I frequent about 20 or so Linux and Unix newsgroups, and the question of
linux defrag has come up so often in these groups that I've put together
a stock answer that tries to explain what 'fragmentation' is and what
linux does about it. However, although my explanation is detailed in
some respects, it lacks a lot of information in others. I think that I
need to include more information on (1) how linux filesystems (ext2,
ext3, afs, etc.) manage file data block arrangement, in the light of
'file fragmentation', and what performance exposures _are_ present in
the filesystems.
So, I'm asking for suggestions; does anyone here have a good (simple)
explanation of how our filesystems work, and where their weaknesses are?
I'll take anything I can get, and credit you with the information.
FWIW, what follows is my 'stock defrag' answer; enjoy...
In a single-user, single-tasking OS, it's best to keep all blocks for a
file together, because _most_ of the disk accesses over a given period
of time will be against a single file. In this scenario, the read-write
heads of your HD advance sequentially through the hard disk. In the same
sort of system, if your file is fragmented, the read-write heads jump
all over the place, adding seek time to the hard disk access time.
In a multi-user, multi-tasking, multi-threaded OS, many files are being
accessed at any time, and, if left unregulated, the disk read-write
heads would jump all over the place all the time. Even with
'defragmented' files, there would be as much seek-time delay as there
would be with a single-user single-tasking OS and fragmented files.

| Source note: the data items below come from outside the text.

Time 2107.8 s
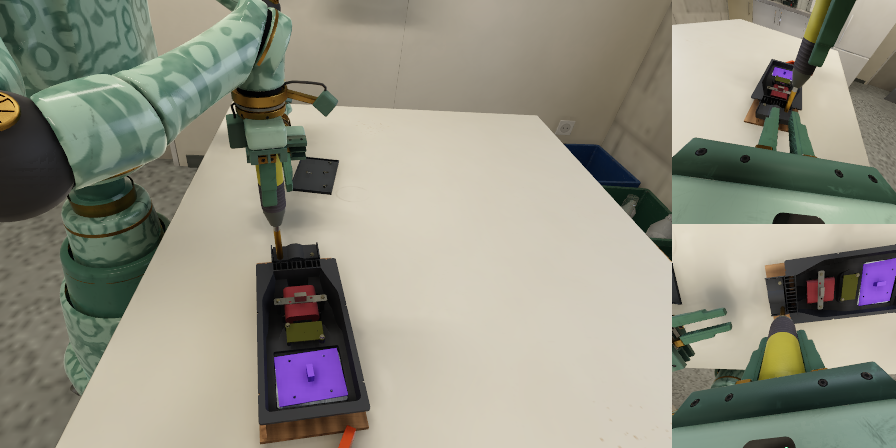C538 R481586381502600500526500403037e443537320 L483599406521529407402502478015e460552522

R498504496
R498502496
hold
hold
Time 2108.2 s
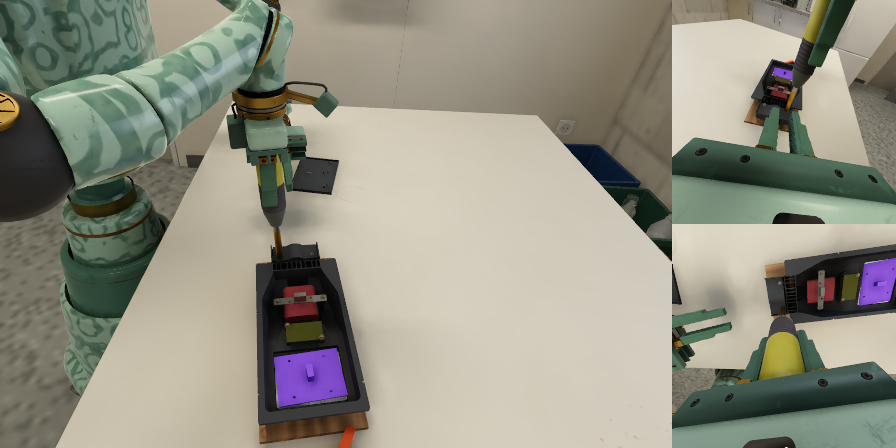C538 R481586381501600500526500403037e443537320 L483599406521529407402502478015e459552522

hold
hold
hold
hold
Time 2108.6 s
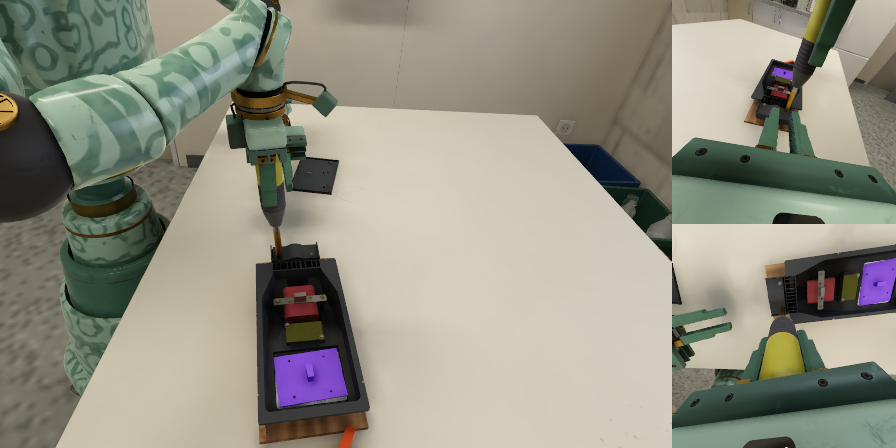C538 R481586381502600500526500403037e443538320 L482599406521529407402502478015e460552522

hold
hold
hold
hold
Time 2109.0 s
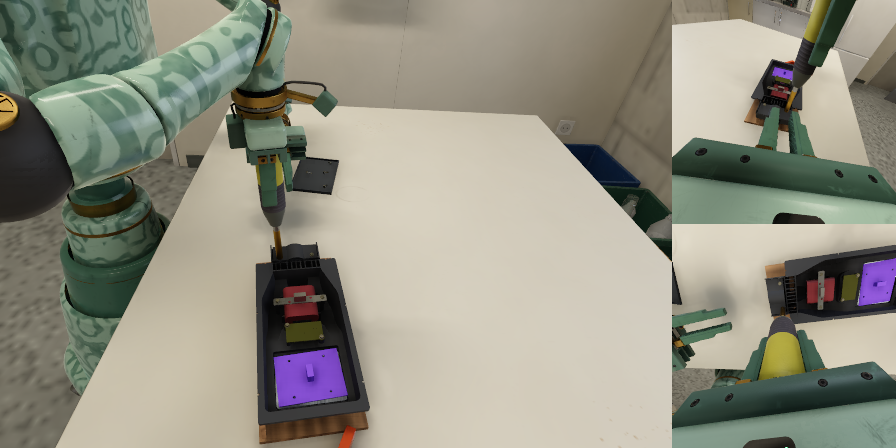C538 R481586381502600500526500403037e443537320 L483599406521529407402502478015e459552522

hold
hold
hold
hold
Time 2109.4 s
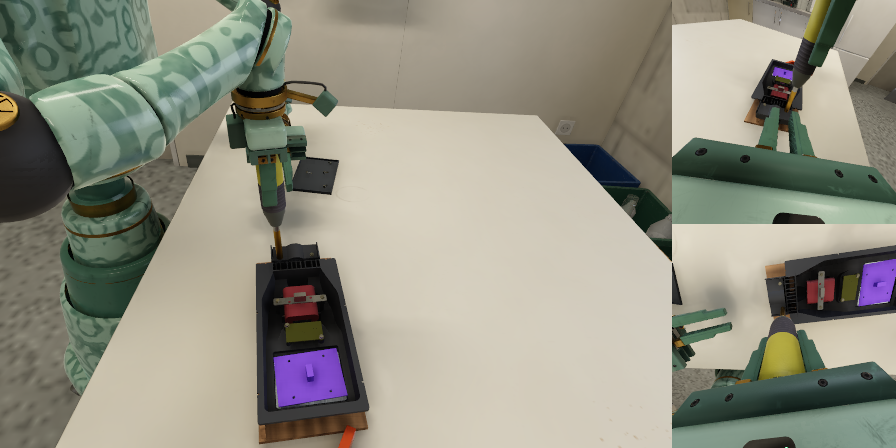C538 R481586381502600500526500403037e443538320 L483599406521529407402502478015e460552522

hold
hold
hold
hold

Fortunately, multi-user, multi-tasking, multi-threaded OSs are usually
built smarter than that. Since file access is multiplexed from the point
of view of the device (multiple file accesses from multiple, unrelated
processes, with no order imposed on the sequence of blocks requested),
the device driver incorporates logic to accomodate the performance hits,
like reordering the requests into something sensible for the device
(i.e elevator algorithm).
In other words, fragmentation is a concern when one (and only one)
process access data from one (and only one) file. When more than one
file is involved, the disk addresses being requested are 'fragmented'
with respect to the sequence that the driver has to service them, and
thus it doesn't matter to the device driver whether or not a file was
fragmented.
To illustrate:
I have two programs executing simultaneously, each reading two different
files.
The files are organized sequentially (unfragmented) on disk...
[1.1][1.2][1.3][2.1][2.2][2.3][3.1][3.2][3.3][4.1][4.2][4.3][4.4]
Program 1 reads file 1, block 1
file 1, block 2
file 2, block 1
file 2, block 2
file 2, block 3
file 1, block 3
Program 2 reads file 3, block 1
file 4, block 1
file 3, block 2
file 4, block 2
file 3, block 3
file 4, block 4
The OS scheduler causes the programs to be scheduled and executed such
that the device driver receives requests
file 3, block 1
file 1, block 1
file 4, block 1
file 1, block 2
file 3, block 2
file 2, block 1
file 4, block 2
file 2, block 2
file 3, block 3
file 2, block 3
file 4, block 4
file 1, block 3
Graphically, this looks like...
[1.1][1.2][1.3][2.1][2.2][2.3][3.1][3.2][3.3][4.1][4.2][4.3][4.4]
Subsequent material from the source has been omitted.